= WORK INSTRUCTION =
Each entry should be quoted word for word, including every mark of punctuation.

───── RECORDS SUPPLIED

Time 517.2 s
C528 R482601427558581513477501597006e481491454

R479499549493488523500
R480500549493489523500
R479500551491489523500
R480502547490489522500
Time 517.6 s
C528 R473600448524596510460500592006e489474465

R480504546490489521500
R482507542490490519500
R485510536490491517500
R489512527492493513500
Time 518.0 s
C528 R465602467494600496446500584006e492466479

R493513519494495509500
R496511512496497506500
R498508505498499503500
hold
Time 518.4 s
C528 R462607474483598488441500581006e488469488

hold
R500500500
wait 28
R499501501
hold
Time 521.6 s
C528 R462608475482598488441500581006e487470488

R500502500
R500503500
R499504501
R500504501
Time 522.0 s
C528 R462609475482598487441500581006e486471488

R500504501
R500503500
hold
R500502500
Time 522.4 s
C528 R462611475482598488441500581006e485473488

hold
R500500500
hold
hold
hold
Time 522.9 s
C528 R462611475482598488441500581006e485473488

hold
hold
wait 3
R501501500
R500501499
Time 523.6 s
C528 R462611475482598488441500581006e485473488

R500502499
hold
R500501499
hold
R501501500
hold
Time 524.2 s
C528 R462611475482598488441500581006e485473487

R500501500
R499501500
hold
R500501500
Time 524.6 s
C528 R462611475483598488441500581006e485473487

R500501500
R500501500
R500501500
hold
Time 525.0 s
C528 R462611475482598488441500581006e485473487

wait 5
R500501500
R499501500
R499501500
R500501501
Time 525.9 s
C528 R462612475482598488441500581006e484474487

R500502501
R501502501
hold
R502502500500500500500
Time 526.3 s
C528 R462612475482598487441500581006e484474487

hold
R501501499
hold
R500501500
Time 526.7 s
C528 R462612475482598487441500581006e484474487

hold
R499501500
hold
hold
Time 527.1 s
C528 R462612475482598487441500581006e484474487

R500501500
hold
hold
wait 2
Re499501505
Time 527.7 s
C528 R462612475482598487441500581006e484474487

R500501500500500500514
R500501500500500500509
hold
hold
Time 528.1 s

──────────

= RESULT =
Time 517.2 s
C528 R482601427558581513477501597006e481491454

R479499549493488523500
R480500549493489523500
R479500551491489523500
R480502547490489522500
Time 517.6 s
C528 R473600448524596510460500592006e489474465

R480504546490489521500
R482507542490490519500
R485510536490491517500
R489512527492493513500
Time 518.0 s
C528 R465602467494600496446500584006e492466479

R493513519494495509500
R496511512496497506500
R498508505498499503500
hold
Time 518.4 s
C528 R462607474483598488441500581006e488469488

hold
R500500500
wait 28
R499501501
hold
Time 521.6 s
C528 R462608475482598488441500581006e487470488

R500502500
R500503500
R499504501
R500504501
Time 522.0 s
C528 R462609475482598487441500581006e486471488

R500504501
R500503500
hold
R500502500
Time 522.4 s
C528 R462611475482598488441500581006e485473488

hold
R500500500
hold
hold
hold
Time 522.9 s
C528 R462611475482598488441500581006e485473488

hold
hold
wait 3
R501501500
R500501499
Time 523.6 s
C528 R462611475482598488441500581006e485473488

R500502499
hold
R500501499
hold
R501501500
hold
Time 524.2 s
C528 R462611475482598488441500581006e485473487

R500501500
R499501500
hold
R500501500
Time 524.6 s
C528 R462611475483598488441500581006e485473487

R500501500
R500501500
R500501500
hold
Time 525.0 s
C528 R462611475482598488441500581006e485473487

wait 5
R500501500
R499501500
R499501500
R500501501
Time 525.9 s
C528 R462612475482598488441500581006e484474487

R500502501
R501502501
hold
R502502500500500500500
Time 526.3 s
C528 R462612475482598487441500581006e484474487

hold
R501501499
hold
R500501500
Time 526.7 s
C528 R462612475482598487441500581006e484474487

hold
R499501500
hold
hold
Time 527.1 s
C528 R462612475482598487441500581006e484474487

R500501500
hold
hold
wait 2
Re499501505
Time 527.7 s
C528 R462612475482598487441500581006e484474487

R500501500500500500514
R500501500500500500509
hold
hold
Time 528.1 s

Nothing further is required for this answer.